Variation in crossing-over rates across chromosome 4 of Arabidopsis thaliana reveals the presence of meiotic recombination "hot spots"

Abstract

Crossover (CO) is a key process for the accurate segregation of homologous chromosomes during the first meiotic division. In most eukaryotes, meiotic recombination is not homogeneous along the chromosomes, suggesting a tight control of the location of recombination events. We genotyped 71 single nucleotide polymorphisms (SNPs) covering the entire chromosome 4 of Arabidopsis thaliana on 702 F2 plants, representing 1404 meioses and allowing the detection of 1171 COs, to study CO localization in a higher plant. The genetic recombination rates varied along the chromosome from 0 cM/Mb near the centromere to 20 cM/Mb on the short arm next to the NOR region, with a chromosome average of 4.6 cM/Mb. Principal component analysis showed that CO rates negatively correlate with the G+C content (P = 3x10(-4)), in contrast to that reported in other eukaryotes. COs also significantly correlate with the density of single repeats and the CpG ratio, but not with genes, pseudogenes, transposable elements, or dispersed repeats. Chromosome 4 has, on average, 1.6 COs per meiosis, and these COs are subjected to interference. A detailed analysis of several regions having high CO rates revealed "hot spots" of meiotic recombination contained in small fragments of a few kilobases. Both the intensity and the density of these hot spots explain the variation of CO rates along the chromosome.

Figure 1.

Variation of the CO rates on chromosome 4 of A. thaliana. The numbers refer to the intervals given in Supplemental Table 2. The dotted line represents the average CO rate on chromosome 4 (4.6 cM/Mb). A schematic representation of chromosome 4 of A. thaliana is aligned with the diagram. (Black box) NOR (nucleolar organizer region), (gray box) heterochromatic knob, (diamond-shaped box) centromere.

Figure 2.

Principal component analysis of chromosome 4 of A. thaliana.

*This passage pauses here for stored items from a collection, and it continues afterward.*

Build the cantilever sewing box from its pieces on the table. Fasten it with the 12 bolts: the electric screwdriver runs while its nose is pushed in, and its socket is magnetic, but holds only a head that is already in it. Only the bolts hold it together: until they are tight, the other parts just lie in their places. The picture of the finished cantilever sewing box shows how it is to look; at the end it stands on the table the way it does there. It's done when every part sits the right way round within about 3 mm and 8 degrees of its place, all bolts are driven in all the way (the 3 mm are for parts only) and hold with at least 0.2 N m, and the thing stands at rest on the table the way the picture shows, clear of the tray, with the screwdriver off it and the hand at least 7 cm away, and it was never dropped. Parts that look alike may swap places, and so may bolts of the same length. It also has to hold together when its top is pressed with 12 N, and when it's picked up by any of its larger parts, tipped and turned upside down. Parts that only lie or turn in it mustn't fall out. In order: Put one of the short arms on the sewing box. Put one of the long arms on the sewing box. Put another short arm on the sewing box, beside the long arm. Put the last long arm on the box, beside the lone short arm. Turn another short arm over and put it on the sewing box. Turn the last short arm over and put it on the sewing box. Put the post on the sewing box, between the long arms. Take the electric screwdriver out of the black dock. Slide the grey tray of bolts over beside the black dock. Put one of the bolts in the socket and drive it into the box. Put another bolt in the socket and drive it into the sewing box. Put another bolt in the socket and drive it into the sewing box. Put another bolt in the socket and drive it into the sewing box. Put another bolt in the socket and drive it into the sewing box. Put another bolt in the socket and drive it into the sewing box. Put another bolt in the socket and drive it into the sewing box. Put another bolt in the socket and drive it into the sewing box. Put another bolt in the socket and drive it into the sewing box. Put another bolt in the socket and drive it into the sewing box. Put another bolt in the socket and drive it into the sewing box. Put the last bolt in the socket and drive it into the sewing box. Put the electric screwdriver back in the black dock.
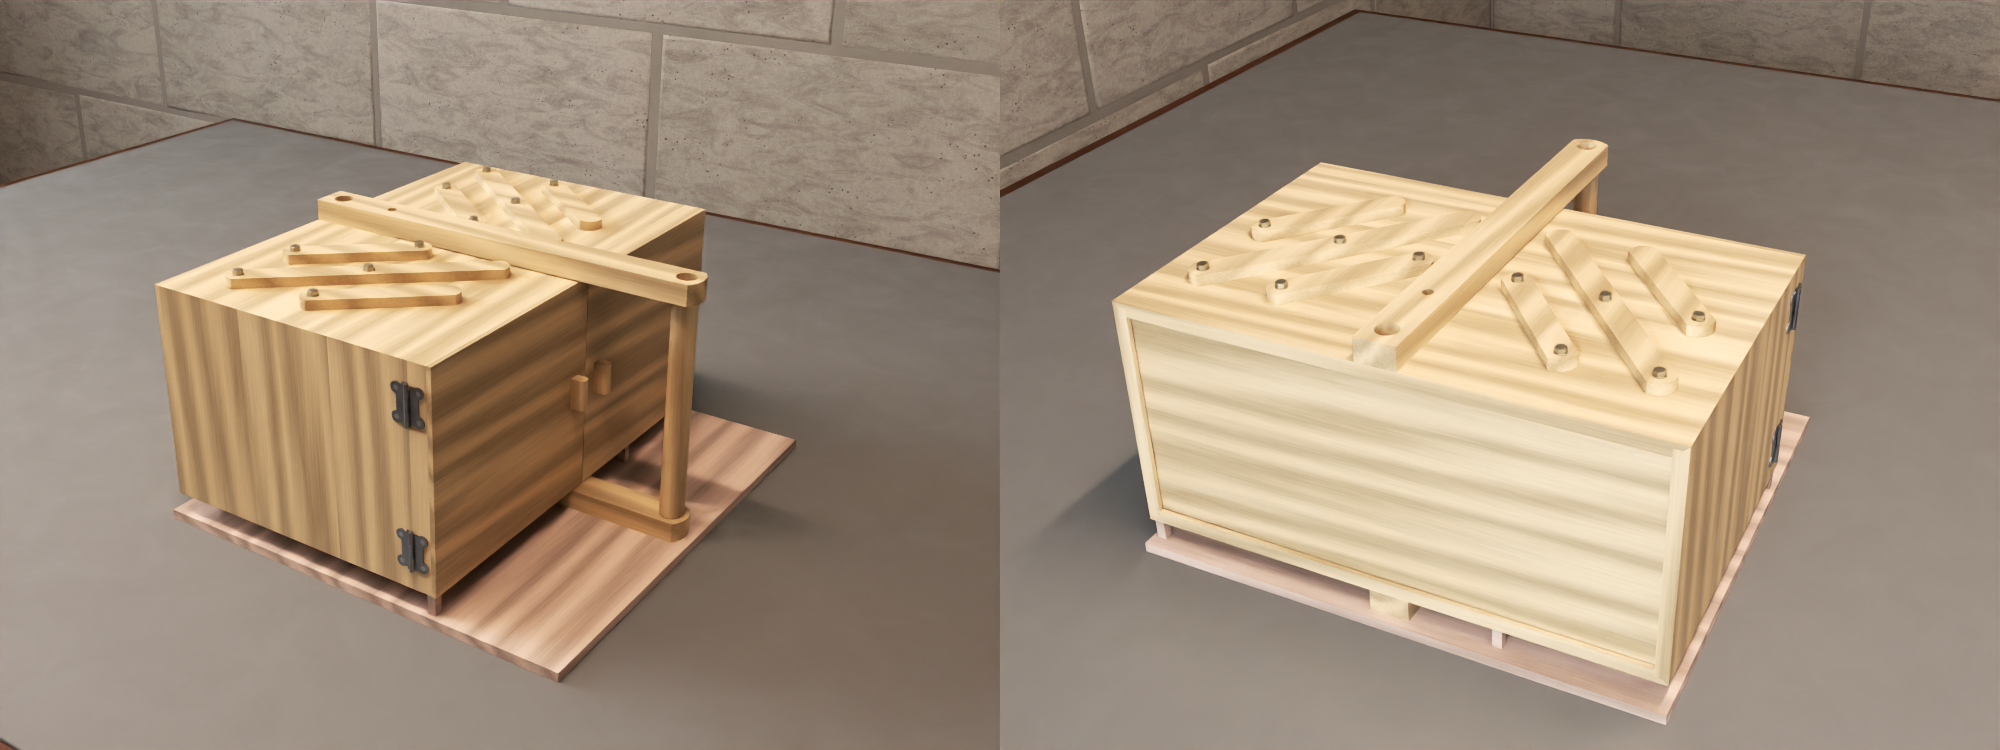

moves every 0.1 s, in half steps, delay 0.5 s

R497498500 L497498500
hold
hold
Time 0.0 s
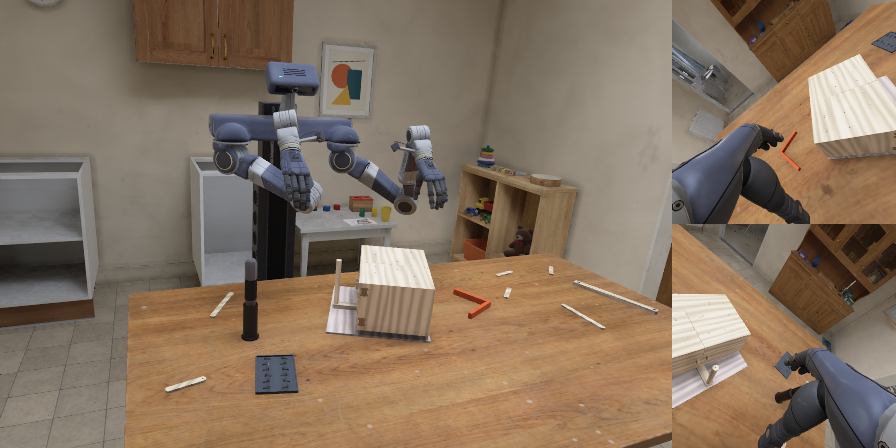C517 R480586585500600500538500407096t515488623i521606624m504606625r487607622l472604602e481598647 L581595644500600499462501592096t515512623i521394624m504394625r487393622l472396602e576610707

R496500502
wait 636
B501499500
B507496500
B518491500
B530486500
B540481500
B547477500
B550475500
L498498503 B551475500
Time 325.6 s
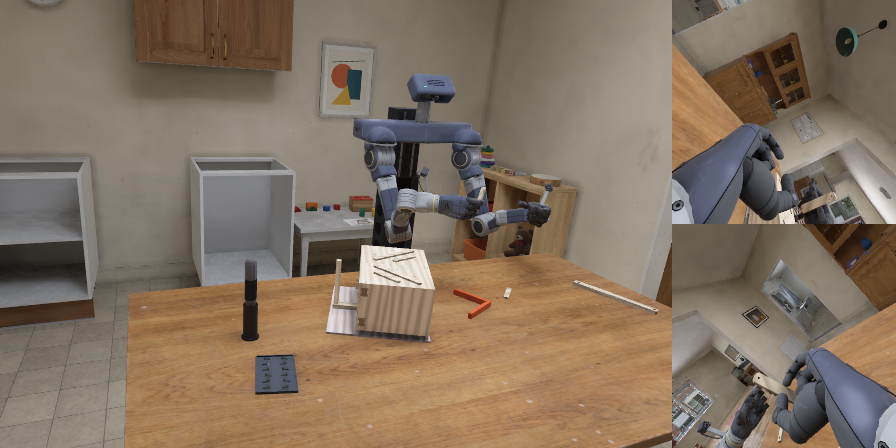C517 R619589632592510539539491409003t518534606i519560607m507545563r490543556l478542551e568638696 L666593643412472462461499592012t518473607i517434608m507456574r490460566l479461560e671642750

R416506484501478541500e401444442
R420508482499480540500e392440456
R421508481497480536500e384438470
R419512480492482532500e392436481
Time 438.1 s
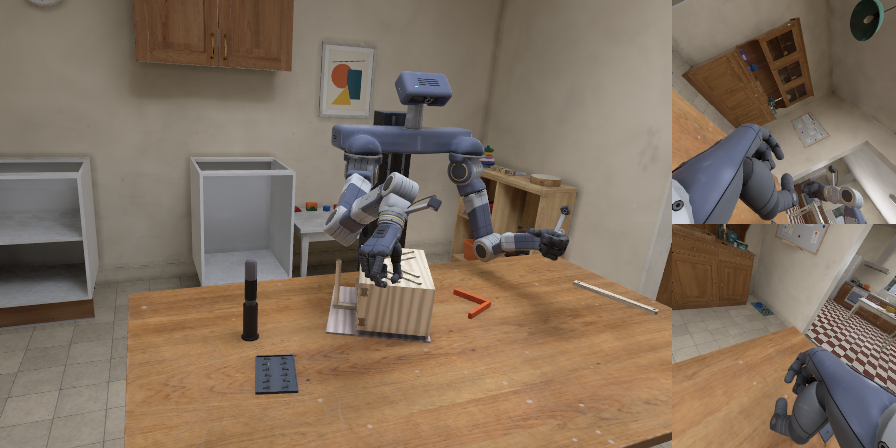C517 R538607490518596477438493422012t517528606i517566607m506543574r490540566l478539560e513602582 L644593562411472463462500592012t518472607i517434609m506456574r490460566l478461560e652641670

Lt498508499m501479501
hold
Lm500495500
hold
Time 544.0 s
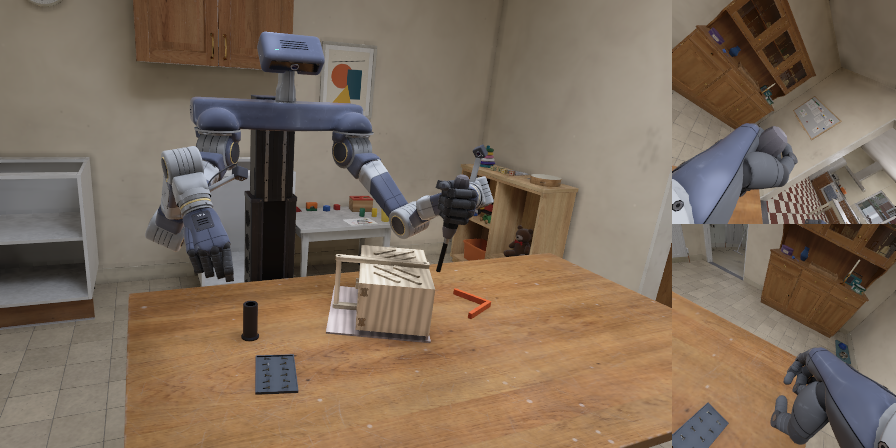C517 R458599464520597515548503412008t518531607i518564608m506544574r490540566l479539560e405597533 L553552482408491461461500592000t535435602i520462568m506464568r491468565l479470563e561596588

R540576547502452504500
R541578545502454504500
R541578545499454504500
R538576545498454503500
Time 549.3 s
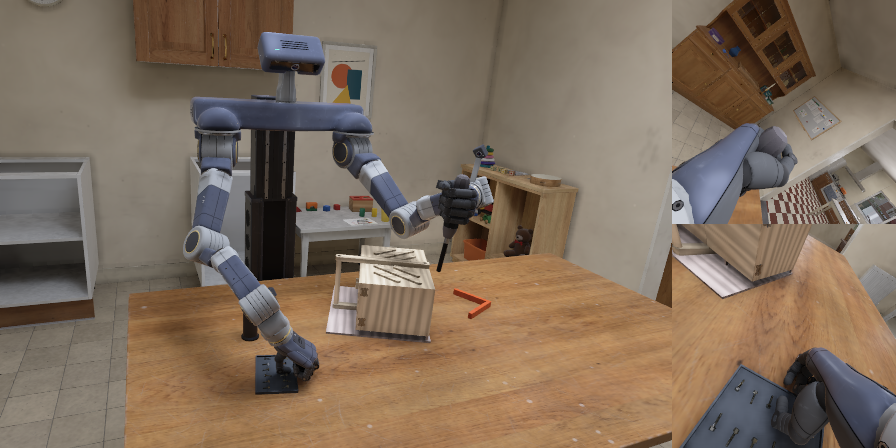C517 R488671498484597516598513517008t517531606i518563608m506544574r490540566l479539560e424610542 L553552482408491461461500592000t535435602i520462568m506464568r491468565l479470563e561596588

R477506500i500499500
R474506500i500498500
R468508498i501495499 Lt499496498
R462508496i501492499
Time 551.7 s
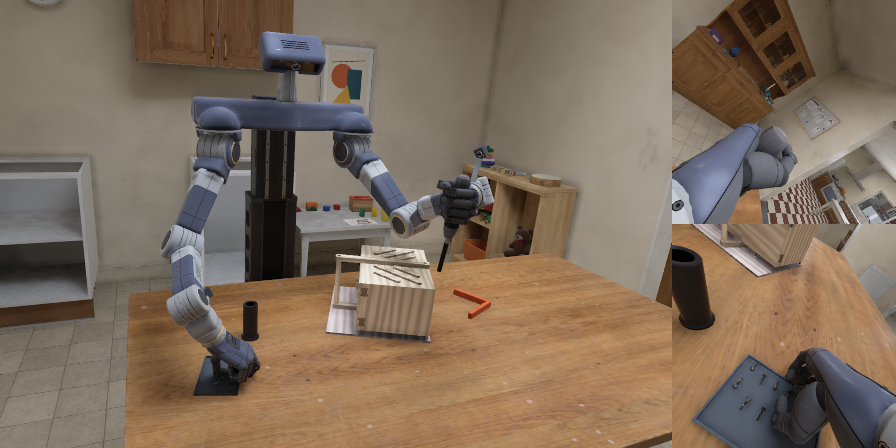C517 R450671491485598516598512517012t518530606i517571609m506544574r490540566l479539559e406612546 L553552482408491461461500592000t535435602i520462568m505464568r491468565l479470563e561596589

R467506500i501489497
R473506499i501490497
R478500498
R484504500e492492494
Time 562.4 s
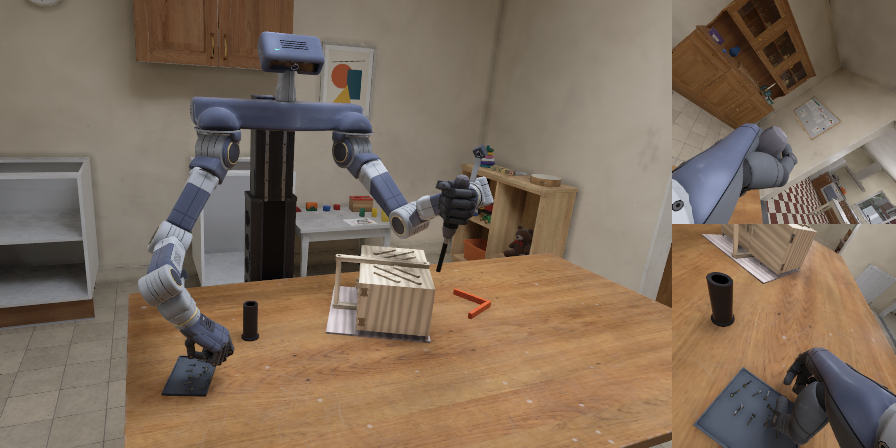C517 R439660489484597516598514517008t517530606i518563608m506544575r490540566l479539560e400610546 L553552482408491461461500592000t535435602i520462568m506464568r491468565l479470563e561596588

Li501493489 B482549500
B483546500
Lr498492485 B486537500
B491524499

Numbers refer to the intervals given in Figure 1 and Supplemental Table 2. Hot intervals are indicated in red; cold intervals are indicated in blue.

Figure 3.

Number of CO events per chromatid deduced from the genotype of an F2 plant. When an F2 plant displays two COs, either the extremities of both chromosomes are homozygous, and the COs are on one chromatid or both, or the extremities are heterozygous and there is ambiguity between one event on each chromatid or two events on the same chromatid. A similar approach has been used to analyse F2 plants that displays three COs. When an F2 plant displays more than three COs, the recombination history cannot be inferred from the genotype. In the columns “COs/chromatid,” the numbers in parentheses represent the number of plants in each category. (Light gray box) plants used in the interference analysis. (Dark gray box) plants containing a chromatid with two COs but that could not be used in the interference analysis.

Figure 4.

Distribution of the distances in centiMorgans between double COs. (Histogram in black) observed distribution of double COs in our F2 (see text); (histogram in gray) theoretical distribution of double COs if the position of one CO is independent of the second (Methods).

Figure 5.

Fine-scale analysis of the distribution of CO breakpoints in four intervals. (A) interval 70: 44.5kb-3; 16.4kb-2; 6.2kb-5; 19.5kb-4; 17.5kb-3; 9.4kb-4; 12.3kb-7; 8.1kb-0; 8.3kb-2; 3.2kb-4; 13.0kb-5; 6.4kb-1; 3.4kb-5; 3.3kb-0; 11.0kb-7. (B) interval 21: 2.5kb-0; 3.9kb-5; 13.8kb-1; 23.6kb-2; 45.7kb-2; 29.2kb-0; 38.6kb-0. (C) interval 57: 69.5kb-6; 12.2kb-7; 7.1kb-0; 17.4kb-1; 46.5kb-2; 65.0kb-3. (D) interval 37: 35.2kb-2; 32.7kb-0; 38.1kb-1; 8.8kb-2; 12.6kb-1; 28.3kb-1; 20.2kb-1; 49.2kb-2; 38.7kb-1. For each interval the size of each DNA fragment is given and the number of recombinant plants. (Light gray line) G+C content calculated in 1-kb windows. (Black line) CO rates in centiMorgans per megabase. (Small dotted line) interval COs rate average. (Large dotted line) chromosome 4 COs rate average. Above each major peak is the gene organization of the fragment. (Gray box) gene.